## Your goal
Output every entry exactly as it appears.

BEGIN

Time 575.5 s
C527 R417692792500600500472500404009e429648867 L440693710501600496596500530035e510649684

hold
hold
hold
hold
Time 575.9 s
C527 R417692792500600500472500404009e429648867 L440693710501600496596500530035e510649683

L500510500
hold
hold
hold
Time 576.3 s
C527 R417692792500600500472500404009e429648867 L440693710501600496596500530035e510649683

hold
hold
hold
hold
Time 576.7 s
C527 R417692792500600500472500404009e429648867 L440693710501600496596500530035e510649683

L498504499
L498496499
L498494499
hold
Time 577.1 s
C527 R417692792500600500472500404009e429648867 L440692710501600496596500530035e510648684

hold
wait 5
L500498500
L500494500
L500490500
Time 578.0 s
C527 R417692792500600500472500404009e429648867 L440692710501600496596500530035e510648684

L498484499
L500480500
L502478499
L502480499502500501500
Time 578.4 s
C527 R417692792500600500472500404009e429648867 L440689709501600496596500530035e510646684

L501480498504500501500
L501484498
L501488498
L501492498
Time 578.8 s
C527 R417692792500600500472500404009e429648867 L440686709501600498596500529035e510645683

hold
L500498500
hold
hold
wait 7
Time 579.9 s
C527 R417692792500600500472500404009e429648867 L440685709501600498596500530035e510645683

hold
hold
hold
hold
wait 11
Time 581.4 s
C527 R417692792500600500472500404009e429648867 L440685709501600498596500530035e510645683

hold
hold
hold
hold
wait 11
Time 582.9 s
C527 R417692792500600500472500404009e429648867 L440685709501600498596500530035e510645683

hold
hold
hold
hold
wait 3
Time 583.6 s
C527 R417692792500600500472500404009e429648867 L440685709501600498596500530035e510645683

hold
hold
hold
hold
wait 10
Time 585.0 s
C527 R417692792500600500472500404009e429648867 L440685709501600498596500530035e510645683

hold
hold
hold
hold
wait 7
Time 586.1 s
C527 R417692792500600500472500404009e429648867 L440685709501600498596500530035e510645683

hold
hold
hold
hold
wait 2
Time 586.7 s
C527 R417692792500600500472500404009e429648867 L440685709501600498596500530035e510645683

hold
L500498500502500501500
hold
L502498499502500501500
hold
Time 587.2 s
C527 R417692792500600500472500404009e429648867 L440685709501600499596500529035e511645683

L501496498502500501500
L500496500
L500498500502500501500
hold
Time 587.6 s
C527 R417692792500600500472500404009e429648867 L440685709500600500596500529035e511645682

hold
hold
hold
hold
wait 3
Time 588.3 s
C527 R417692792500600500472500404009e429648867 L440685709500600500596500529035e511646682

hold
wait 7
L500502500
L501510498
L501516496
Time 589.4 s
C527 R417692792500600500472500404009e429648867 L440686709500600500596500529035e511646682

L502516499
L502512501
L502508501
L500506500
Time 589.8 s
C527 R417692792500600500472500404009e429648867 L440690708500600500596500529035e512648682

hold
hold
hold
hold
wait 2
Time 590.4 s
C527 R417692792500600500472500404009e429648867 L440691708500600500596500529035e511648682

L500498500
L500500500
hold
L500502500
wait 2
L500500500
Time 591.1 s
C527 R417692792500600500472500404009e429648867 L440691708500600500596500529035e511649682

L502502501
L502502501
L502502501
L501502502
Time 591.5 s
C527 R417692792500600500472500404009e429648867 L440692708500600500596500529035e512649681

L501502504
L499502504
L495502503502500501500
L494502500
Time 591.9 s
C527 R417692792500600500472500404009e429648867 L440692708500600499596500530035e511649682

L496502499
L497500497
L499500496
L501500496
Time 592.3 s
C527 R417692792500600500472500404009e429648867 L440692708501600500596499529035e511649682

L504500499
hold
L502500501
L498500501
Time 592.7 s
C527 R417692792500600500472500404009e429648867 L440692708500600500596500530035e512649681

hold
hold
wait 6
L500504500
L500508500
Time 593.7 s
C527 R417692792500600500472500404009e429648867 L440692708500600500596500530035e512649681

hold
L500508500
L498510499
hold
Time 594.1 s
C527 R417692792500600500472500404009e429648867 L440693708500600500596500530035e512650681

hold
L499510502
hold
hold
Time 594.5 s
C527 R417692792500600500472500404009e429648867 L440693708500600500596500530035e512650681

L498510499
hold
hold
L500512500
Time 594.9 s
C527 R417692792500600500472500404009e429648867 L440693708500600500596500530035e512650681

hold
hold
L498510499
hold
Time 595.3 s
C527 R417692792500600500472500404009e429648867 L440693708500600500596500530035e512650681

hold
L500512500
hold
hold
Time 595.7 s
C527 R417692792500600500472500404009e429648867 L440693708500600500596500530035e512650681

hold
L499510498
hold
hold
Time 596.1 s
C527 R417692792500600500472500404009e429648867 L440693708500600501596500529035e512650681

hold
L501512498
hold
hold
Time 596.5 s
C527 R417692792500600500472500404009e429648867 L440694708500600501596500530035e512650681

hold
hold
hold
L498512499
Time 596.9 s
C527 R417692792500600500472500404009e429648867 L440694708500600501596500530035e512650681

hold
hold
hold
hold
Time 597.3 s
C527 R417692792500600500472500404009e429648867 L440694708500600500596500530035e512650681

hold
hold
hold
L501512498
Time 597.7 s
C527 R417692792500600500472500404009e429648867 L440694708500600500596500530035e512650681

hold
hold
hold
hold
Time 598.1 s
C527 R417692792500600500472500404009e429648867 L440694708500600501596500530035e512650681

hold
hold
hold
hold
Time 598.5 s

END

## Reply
Time 575.5 s
C527 R417692792500600500472500404009e429648867 L440693710501600496596500530035e510649684

hold
hold
hold
hold
Time 575.9 s
C527 R417692792500600500472500404009e429648867 L440693710501600496596500530035e510649683

L500510500
hold
hold
hold
Time 576.3 s
C527 R417692792500600500472500404009e429648867 L440693710501600496596500530035e510649683

hold
hold
hold
hold
Time 576.7 s
C527 R417692792500600500472500404009e429648867 L440693710501600496596500530035e510649683

L498504499
L498496499
L498494499
hold
Time 577.1 s
C527 R417692792500600500472500404009e429648867 L440692710501600496596500530035e510648684

hold
wait 5
L500498500
L500494500
L500490500
Time 578.0 s
C527 R417692792500600500472500404009e429648867 L440692710501600496596500530035e510648684

L498484499
L500480500
L502478499
L502480499502500501500
Time 578.4 s
C527 R417692792500600500472500404009e429648867 L440689709501600496596500530035e510646684

L501480498504500501500
L501484498
L501488498
L501492498
Time 578.8 s
C527 R417692792500600500472500404009e429648867 L440686709501600498596500529035e510645683

hold
L500498500
hold
hold
wait 7
Time 579.9 s
C527 R417692792500600500472500404009e429648867 L440685709501600498596500530035e510645683

hold
hold
hold
hold
wait 11
Time 581.4 s
C527 R417692792500600500472500404009e429648867 L440685709501600498596500530035e510645683

hold
hold
hold
hold
wait 11
Time 582.9 s
C527 R417692792500600500472500404009e429648867 L440685709501600498596500530035e510645683

hold
hold
hold
hold
wait 3
Time 583.6 s
C527 R417692792500600500472500404009e429648867 L440685709501600498596500530035e510645683

hold
hold
hold
hold
wait 10
Time 585.0 s
C527 R417692792500600500472500404009e429648867 L440685709501600498596500530035e510645683

hold
hold
hold
hold
wait 7
Time 586.1 s
C527 R417692792500600500472500404009e429648867 L440685709501600498596500530035e510645683

hold
hold
hold
hold
wait 2
Time 586.7 s
C527 R417692792500600500472500404009e429648867 L440685709501600498596500530035e510645683

hold
L500498500502500501500
hold
L502498499502500501500
hold
Time 587.2 s
C527 R417692792500600500472500404009e429648867 L440685709501600499596500529035e511645683

L501496498502500501500
L500496500
L500498500502500501500
hold
Time 587.6 s
C527 R417692792500600500472500404009e429648867 L440685709500600500596500529035e511645682

hold
hold
hold
hold
wait 3
Time 588.3 s
C527 R417692792500600500472500404009e429648867 L440685709500600500596500529035e511646682

hold
wait 7
L500502500
L501510498
L501516496
Time 589.4 s
C527 R417692792500600500472500404009e429648867 L440686709500600500596500529035e511646682

L502516499
L502512501
L502508501
L500506500
Time 589.8 s
C527 R417692792500600500472500404009e429648867 L440690708500600500596500529035e512648682

hold
hold
hold
hold
wait 2
Time 590.4 s
C527 R417692792500600500472500404009e429648867 L440691708500600500596500529035e511648682

L500498500
L500500500
hold
L500502500
wait 2
L500500500
Time 591.1 s
C527 R417692792500600500472500404009e429648867 L440691708500600500596500529035e511649682

L502502501
L502502501
L502502501
L501502502
Time 591.5 s
C527 R417692792500600500472500404009e429648867 L440692708500600500596500529035e512649681

L501502504
L499502504
L495502503502500501500
L494502500
Time 591.9 s
C527 R417692792500600500472500404009e429648867 L440692708500600499596500530035e511649682

L496502499
L497500497
L499500496
L501500496
Time 592.3 s
C527 R417692792500600500472500404009e429648867 L440692708501600500596499529035e511649682

L504500499
hold
L502500501
L498500501
Time 592.7 s
C527 R417692792500600500472500404009e429648867 L440692708500600500596500530035e512649681

hold
hold
wait 6
L500504500
L500508500
Time 593.7 s
C527 R417692792500600500472500404009e429648867 L440692708500600500596500530035e512649681

hold
L500508500
L498510499
hold
Time 594.1 s
C527 R417692792500600500472500404009e429648867 L440693708500600500596500530035e512650681

hold
L499510502
hold
hold
Time 594.5 s
C527 R417692792500600500472500404009e429648867 L440693708500600500596500530035e512650681

L498510499
hold
hold
L500512500
Time 594.9 s
C527 R417692792500600500472500404009e429648867 L440693708500600500596500530035e512650681

hold
hold
L498510499
hold
Time 595.3 s
C527 R417692792500600500472500404009e429648867 L440693708500600500596500530035e512650681

hold
L500512500
hold
hold
Time 595.7 s
C527 R417692792500600500472500404009e429648867 L440693708500600500596500530035e512650681

hold
L499510498
hold
hold
Time 596.1 s
C527 R417692792500600500472500404009e429648867 L440693708500600501596500529035e512650681

hold
L501512498
hold
hold
Time 596.5 s
C527 R417692792500600500472500404009e429648867 L440694708500600501596500530035e512650681

hold
hold
hold
L498512499
Time 596.9 s
C527 R417692792500600500472500404009e429648867 L440694708500600501596500530035e512650681

hold
hold
hold
hold
Time 597.3 s
C527 R417692792500600500472500404009e429648867 L440694708500600500596500530035e512650681

hold
hold
hold
L501512498
Time 597.7 s
C527 R417692792500600500472500404009e429648867 L440694708500600500596500530035e512650681

hold
hold
hold
hold
Time 598.1 s
C527 R417692792500600500472500404009e429648867 L440694708500600501596500530035e512650681

hold
hold
hold
hold
Time 598.5 s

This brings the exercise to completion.